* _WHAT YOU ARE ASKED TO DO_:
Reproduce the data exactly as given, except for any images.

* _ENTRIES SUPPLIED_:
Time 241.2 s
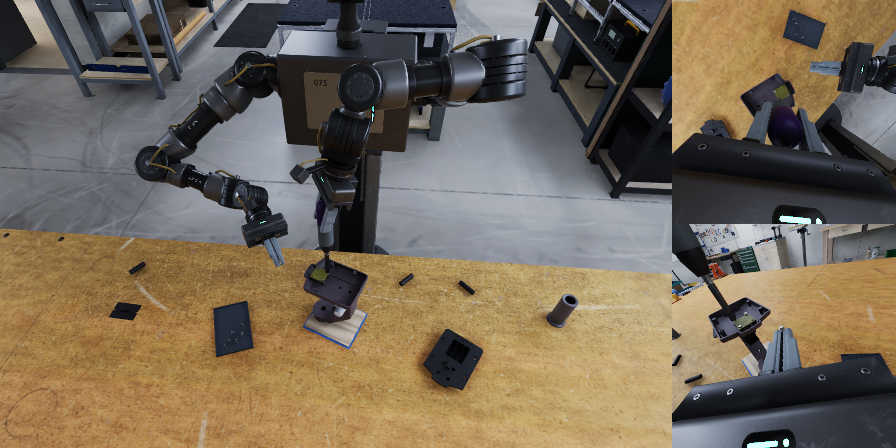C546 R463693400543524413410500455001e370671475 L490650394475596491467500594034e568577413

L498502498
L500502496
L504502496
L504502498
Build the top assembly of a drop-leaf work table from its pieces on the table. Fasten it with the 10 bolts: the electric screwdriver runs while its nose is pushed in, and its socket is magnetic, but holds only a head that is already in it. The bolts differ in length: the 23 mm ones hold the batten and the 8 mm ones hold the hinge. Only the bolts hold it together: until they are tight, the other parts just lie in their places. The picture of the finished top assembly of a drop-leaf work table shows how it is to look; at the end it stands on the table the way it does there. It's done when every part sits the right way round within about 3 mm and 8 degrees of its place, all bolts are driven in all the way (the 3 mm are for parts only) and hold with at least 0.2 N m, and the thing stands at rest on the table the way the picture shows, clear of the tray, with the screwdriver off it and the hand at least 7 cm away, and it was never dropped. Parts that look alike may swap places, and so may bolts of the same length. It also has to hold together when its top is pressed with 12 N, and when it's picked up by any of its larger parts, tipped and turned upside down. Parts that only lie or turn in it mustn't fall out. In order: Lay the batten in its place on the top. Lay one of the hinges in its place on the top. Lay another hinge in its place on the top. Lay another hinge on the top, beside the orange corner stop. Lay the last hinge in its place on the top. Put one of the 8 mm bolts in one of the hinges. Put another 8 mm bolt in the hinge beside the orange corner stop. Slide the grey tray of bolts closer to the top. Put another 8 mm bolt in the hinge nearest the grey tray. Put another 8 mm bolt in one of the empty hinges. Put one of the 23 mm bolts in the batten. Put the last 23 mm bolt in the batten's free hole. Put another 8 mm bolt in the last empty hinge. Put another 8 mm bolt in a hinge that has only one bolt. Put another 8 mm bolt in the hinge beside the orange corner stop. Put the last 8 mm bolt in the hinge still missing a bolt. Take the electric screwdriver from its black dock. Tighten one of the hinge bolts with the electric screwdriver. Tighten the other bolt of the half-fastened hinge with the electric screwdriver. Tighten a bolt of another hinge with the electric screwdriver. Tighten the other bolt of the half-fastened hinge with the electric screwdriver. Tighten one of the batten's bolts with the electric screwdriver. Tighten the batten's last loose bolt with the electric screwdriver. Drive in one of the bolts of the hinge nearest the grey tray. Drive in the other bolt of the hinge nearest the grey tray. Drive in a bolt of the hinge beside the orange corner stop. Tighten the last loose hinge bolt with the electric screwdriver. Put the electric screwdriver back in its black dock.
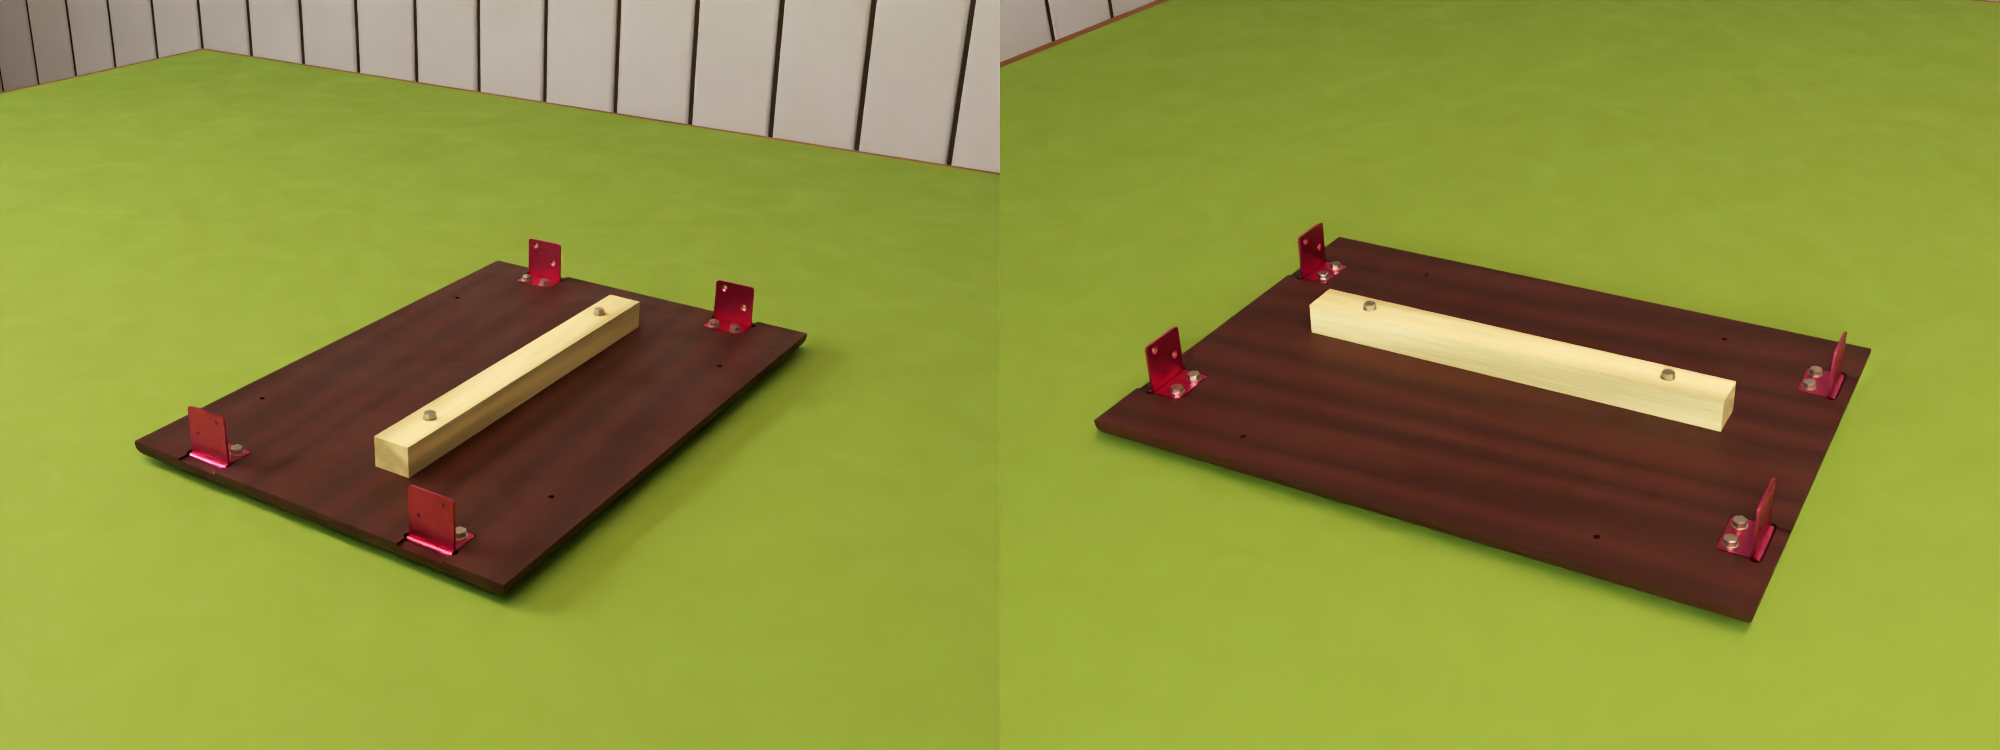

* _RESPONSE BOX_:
Time 241.2 s
C546 R463693400543524413410500455001e370671475 L490650394475596491467500594034e568577413

L498502498
L500502496
L504502496
L504502498
Build the top assembly of a drop-leaf work table from its pieces on the table. Fasten it with the 10 bolts: the electric screwdriver runs while its nose is pushed in, and its socket is magnetic, but holds only a head that is already in it. The bolts differ in length: the 23 mm ones hold the batten and the 8 mm ones hold the hinge. Only the bolts hold it together: until they are tight, the other parts just lie in their places. The picture of the finished top assembly of a drop-leaf work table shows how it is to look; at the end it stands on the table the way it does there. It's done when every part sits the right way round within about 3 mm and 8 degrees of its place, all bolts are driven in all the way (the 3 mm are for parts only) and hold with at least 0.2 N m, and the thing stands at rest on the table the way the picture shows, clear of the tray, with the screwdriver off it and the hand at least 7 cm away, and it was never dropped. Parts that look alike may swap places, and so may bolts of the same length. It also has to hold together when its top is pressed with 12 N, and when it's picked up by any of its larger parts, tipped and turned upside down. Parts that only lie or turn in it mustn't fall out. In order: Lay the batten in its place on the top. Lay one of the hinges in its place on the top. Lay another hinge in its place on the top. Lay another hinge on the top, beside the orange corner stop. Lay the last hinge in its place on the top. Put one of the 8 mm bolts in one of the hinges. Put another 8 mm bolt in the hinge beside the orange corner stop. Slide the grey tray of bolts closer to the top. Put another 8 mm bolt in the hinge nearest the grey tray. Put another 8 mm bolt in one of the empty hinges. Put one of the 23 mm bolts in the batten. Put the last 23 mm bolt in the batten's free hole. Put another 8 mm bolt in the last empty hinge. Put another 8 mm bolt in a hinge that has only one bolt. Put another 8 mm bolt in the hinge beside the orange corner stop. Put the last 8 mm bolt in the hinge still missing a bolt. Take the electric screwdriver from its black dock. Tighten one of the hinge bolts with the electric screwdriver. Tighten the other bolt of the half-fastened hinge with the electric screwdriver. Tighten a bolt of another hinge with the electric screwdriver. Tighten the other bolt of the half-fastened hinge with the electric screwdriver. Tighten one of the batten's bolts with the electric screwdriver. Tighten the batten's last loose bolt with the electric screwdriver. Drive in one of the bolts of the hinge nearest the grey tray. Drive in the other bolt of the hinge nearest the grey tray. Drive in a bolt of the hinge beside the orange corner stop. Tighten the last loose hinge bolt with the electric screwdriver. Put the electric screwdriver back in its black dock.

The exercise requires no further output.